Aliás, o texto dela é sensacional. Ela diz que "hoje, quando o ritmo, no tambor de transe da música eletrônica ou no stacatto de impropéios do rap, impera acima de todas as coisas, eu me vejo ansiando por melodia", juntando no mesmo texto Calexico ("sua sonoridade, tão perfumada de sálvia, mezcal e poeira do deserto encheu minha alma como os ventos de Santa Ana"), Hem ("o Hem não soa, flutua") e explicando toda a história desse sujeito que foi achado na porta dos pais, em 1975, em Michigan.
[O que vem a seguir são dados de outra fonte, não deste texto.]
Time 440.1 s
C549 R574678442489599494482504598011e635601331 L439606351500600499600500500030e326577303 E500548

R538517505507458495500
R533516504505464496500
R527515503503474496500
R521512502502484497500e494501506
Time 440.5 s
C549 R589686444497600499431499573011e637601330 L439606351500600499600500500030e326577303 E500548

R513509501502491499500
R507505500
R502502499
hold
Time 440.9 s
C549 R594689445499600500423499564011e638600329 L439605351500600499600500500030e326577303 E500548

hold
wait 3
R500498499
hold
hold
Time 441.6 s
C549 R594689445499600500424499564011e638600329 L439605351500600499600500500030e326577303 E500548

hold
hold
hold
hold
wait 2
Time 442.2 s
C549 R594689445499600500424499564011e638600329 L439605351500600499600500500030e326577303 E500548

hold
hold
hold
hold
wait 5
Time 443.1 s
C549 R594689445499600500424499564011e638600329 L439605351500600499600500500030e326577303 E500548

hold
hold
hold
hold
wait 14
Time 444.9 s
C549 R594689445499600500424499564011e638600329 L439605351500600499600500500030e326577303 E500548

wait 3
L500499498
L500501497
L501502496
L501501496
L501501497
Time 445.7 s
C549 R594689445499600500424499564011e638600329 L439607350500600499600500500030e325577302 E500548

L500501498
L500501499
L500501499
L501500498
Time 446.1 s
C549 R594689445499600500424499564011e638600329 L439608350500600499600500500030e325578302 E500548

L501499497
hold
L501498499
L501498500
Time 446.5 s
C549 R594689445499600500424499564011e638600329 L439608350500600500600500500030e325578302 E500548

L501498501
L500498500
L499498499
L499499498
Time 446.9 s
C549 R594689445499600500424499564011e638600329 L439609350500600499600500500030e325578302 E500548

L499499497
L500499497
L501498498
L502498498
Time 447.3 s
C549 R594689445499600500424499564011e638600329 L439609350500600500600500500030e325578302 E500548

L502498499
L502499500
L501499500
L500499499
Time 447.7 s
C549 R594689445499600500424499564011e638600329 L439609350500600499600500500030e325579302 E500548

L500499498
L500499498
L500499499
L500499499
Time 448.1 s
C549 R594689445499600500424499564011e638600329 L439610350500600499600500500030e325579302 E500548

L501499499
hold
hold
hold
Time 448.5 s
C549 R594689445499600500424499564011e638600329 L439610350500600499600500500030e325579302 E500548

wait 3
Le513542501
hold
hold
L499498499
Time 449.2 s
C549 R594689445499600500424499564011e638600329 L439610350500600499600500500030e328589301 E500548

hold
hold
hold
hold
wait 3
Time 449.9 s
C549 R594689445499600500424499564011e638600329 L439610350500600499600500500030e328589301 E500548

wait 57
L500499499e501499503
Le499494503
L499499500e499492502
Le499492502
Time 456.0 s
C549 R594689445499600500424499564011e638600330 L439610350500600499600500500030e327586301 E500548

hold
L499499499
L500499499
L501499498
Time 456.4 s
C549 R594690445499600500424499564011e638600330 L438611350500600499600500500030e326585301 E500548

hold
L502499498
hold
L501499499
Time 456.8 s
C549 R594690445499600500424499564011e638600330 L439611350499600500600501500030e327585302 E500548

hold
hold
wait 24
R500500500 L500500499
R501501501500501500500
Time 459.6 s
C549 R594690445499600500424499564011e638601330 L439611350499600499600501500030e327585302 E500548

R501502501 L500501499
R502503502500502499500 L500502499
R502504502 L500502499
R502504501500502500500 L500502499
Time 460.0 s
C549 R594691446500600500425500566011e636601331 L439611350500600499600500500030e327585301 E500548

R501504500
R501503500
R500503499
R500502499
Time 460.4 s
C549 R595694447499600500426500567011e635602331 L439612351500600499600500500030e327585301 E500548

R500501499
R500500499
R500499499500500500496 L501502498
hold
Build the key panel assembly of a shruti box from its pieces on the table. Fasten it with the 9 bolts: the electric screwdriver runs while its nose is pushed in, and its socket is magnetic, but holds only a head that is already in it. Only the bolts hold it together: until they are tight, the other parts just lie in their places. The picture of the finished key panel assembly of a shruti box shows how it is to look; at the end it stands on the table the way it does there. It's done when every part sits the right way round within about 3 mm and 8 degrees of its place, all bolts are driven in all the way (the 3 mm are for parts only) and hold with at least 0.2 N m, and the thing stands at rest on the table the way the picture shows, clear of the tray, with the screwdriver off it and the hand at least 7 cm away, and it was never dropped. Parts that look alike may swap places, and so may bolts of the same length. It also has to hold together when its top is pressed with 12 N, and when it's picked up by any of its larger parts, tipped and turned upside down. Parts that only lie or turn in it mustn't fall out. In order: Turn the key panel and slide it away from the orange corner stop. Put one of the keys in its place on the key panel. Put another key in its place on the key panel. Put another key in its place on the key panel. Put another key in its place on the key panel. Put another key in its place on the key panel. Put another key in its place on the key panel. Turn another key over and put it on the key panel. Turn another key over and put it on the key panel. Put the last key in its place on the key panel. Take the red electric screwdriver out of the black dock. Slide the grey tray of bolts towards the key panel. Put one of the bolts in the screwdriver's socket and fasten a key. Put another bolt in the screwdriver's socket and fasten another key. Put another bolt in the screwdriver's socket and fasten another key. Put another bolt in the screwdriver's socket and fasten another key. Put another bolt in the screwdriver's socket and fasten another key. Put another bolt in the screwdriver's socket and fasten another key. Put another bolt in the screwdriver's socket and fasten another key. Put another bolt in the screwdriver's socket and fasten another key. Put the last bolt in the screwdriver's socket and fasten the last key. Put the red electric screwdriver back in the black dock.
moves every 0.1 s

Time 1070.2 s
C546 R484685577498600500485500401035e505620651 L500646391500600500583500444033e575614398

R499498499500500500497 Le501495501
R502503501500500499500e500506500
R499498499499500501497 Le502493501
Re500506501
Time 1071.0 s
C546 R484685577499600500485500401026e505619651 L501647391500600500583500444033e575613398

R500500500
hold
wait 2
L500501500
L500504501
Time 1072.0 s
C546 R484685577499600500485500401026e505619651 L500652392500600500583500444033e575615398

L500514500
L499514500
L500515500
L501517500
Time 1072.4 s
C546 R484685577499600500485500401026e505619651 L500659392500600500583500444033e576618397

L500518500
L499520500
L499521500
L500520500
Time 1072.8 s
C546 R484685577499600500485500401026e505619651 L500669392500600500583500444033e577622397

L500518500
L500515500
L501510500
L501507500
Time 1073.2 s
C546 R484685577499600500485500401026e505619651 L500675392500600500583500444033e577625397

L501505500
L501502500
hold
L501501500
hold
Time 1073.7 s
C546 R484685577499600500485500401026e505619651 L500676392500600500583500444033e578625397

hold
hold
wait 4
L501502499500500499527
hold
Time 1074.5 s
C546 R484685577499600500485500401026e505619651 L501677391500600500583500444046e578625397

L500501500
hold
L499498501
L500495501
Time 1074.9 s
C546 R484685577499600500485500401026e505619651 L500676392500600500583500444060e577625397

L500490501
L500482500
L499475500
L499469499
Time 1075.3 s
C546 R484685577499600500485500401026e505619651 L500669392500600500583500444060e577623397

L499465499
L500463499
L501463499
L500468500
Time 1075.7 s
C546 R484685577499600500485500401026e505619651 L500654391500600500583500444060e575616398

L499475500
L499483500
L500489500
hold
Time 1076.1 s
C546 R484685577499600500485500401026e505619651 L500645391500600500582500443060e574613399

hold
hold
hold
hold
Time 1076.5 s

"Tinham me jurado que Sufjan Stevens era filho de Cat Stevens, e, com esse nome (tomado emprestado de um poeta/místico Sufi), eu até acreditei. Mas a história verdadeira era ainda mais bizarra: este nativo de Michigan vem de uma fam¡lia de hippies com uma passagem por uma radical seita muçulmana - daí o nome. De sua criação Sufjan guardou a inclinação m¡stica por tradições abrâmicas - a primeira parte de sua carreira foi com o grupo de gospel avant-garde Danielson Famile - mas há outra explicação para seu extraordinário talento como compositor, arranjador e multi-instrumentista, capaz de tocar 20 instrumentos diferentes com exatamente o mesmo brilho, todos tecidos impecavelmente em arranjos complexos que ecoam Steve Reich e Philip Glass. Como ourives de melodia, é difícil achar outro em sua geração. Como conceitualista, felizmente sua ambição‚ é igual ao seu talento - seu grande projeto ‚ criar um álbum para cada estado americano (algo que They Might Be Giants também anunciou mas jamais cumpriu). Entretanto, com canções sobre super-heróis, assassinos em série, amigas com câncer e Al Capone, seus flagrantes tem voado muito mais além da mera exploração geográfica."

Bem, como o sujeito fez sucesso em 2005, pode parecer velho para alguns. Para quem não se importa com a idade de música, aproveite. Ana Maria diz que é de fazer qualquer marmanjo chorar. É mesmo.